Estabelecemos as seguintes hipóteses no intuito de explicitar os
problemas acima colocados. A primeira traduz-se na legitimidade política do
discurso fascista que se contextualiza na apropriação dos valores da
expectativa social sustentando-se por um processo identitário nacional de
ressurgimento e consolidação. Há uma linha orgânica da história da península
itálica, com suas tradições institucionalizadas pelo Estado e pela Igreja e com a
valorização da formação étnica italiana. Nossa segunda hipótese parte do
pressuposto que o Estado forte, o intervencionismo estatal e a consolidação da
mídia são as novas vertentes do nacionalismo no contexto histórico entre
guerras e por isso estabelecem um novo efeito na dinâmica da comunicação
política e na forma de representação da retórica estatal com a
Finalmente, soma-se a estas duas visões, a noção de que a língua é o
símbolo de identidade e/ou alteridade que estrutura a representação do mundo
e permite reconhecer as diferenças entre os que são italianos e os que não são
italianos.

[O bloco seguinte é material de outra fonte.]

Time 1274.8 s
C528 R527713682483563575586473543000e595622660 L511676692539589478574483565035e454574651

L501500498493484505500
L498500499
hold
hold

O Estado fascista estabeleceu através de medidas legislativas a
obrigatoriedade do uso da língua italiana padrão oficial (standard), que se
efetivou pelo capital social da escolarização.

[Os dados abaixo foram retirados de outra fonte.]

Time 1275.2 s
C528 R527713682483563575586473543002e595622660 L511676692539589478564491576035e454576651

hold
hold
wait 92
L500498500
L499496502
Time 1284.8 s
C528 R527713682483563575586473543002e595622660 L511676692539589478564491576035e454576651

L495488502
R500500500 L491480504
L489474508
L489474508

Para tanto, optou-se, como corpora, pelos discursos do líder político do
Fascismo, Benito Mussolini, que serão analisados com base metodológica na
Teoria da Análise do Discurso Político Semiolingüística de Patrick
CHARAUDEAU (2006a), com sua interdisciplinaridade. Este ponto de vista nos
possibilitou explicitar as estruturas e visadas discursivas, ou intenções, de cada
enunciador ou autor textual em seu jogo político, na disputa de poder e
legitimidade com seu auditório, a impor suas visões ou vontades.
Para investigar nossas hipóteses, o nosso discurso levará em
consideração os três lugares de produção de sentidos para a análise do
discurso político propostos por CHARAUDEAU (2006a), tais sejam: a doutrina
política, no presente caso, o Fascismo italiano; os elementos de justificação ou
legitimação suscitados por este discurso; e a retórica, ou seja, as estruturas e
as estratégias, adotadas com intuito de se buscar a adesão ou o
convencimento da sociedade italiana em seu momento de afirmação capitalista
e no jogo das nações européias no período entre-guerras.
Por isso, no intuito de se manter uma linha central que possibilite uma
unidade entre os capítulos do trabalho, organizamos nosso sumário articulando
O capítulo 1 apresenta o contexto do Fascismo italiano e suas
inter-relações com o problema lingüístico da Itália no primeiro quartel do séc. XX,
como também apresenta a doutrina política fascista com seus símbolos.
O capítulo 2 contextualiza as referências teóricas que adotamos para a
compreensão/problematização de nosso objeto como fenômeno
político-discursivo.
O capítulo 3 informa e analisa os temas e as categorias discursivas
presentes como elementos de legitimação ou justificação próprios dos
discursos políticos de Benito Mussolini. Como também, discute a sua retórica,
ou seja, as estruturas ou estratégias presentes em uma possível “gramática”
CAPÍTULO 1 - IDENTIDADE CULTURAL ITALIANA E SEU PERCURSO IDENTITÁRIO
1.1 O Contexto Histórico do Fascismo italiano
A história política e cultural da Europa na transição do século XIX para
o século XX caracteriza-se pela aceleração da modernidade e é marcada pelo
desenvolvimento e expansão de um capitalismo imperialista dos Estados, e
como tal da indústria e da técnica, através de uma massificação da sociedade
e do fantasma do operariado que acaba por culminar, sustentadas pelas
ideologias do imperialismo e do nacionalismo, em duas Guerras Mundiais.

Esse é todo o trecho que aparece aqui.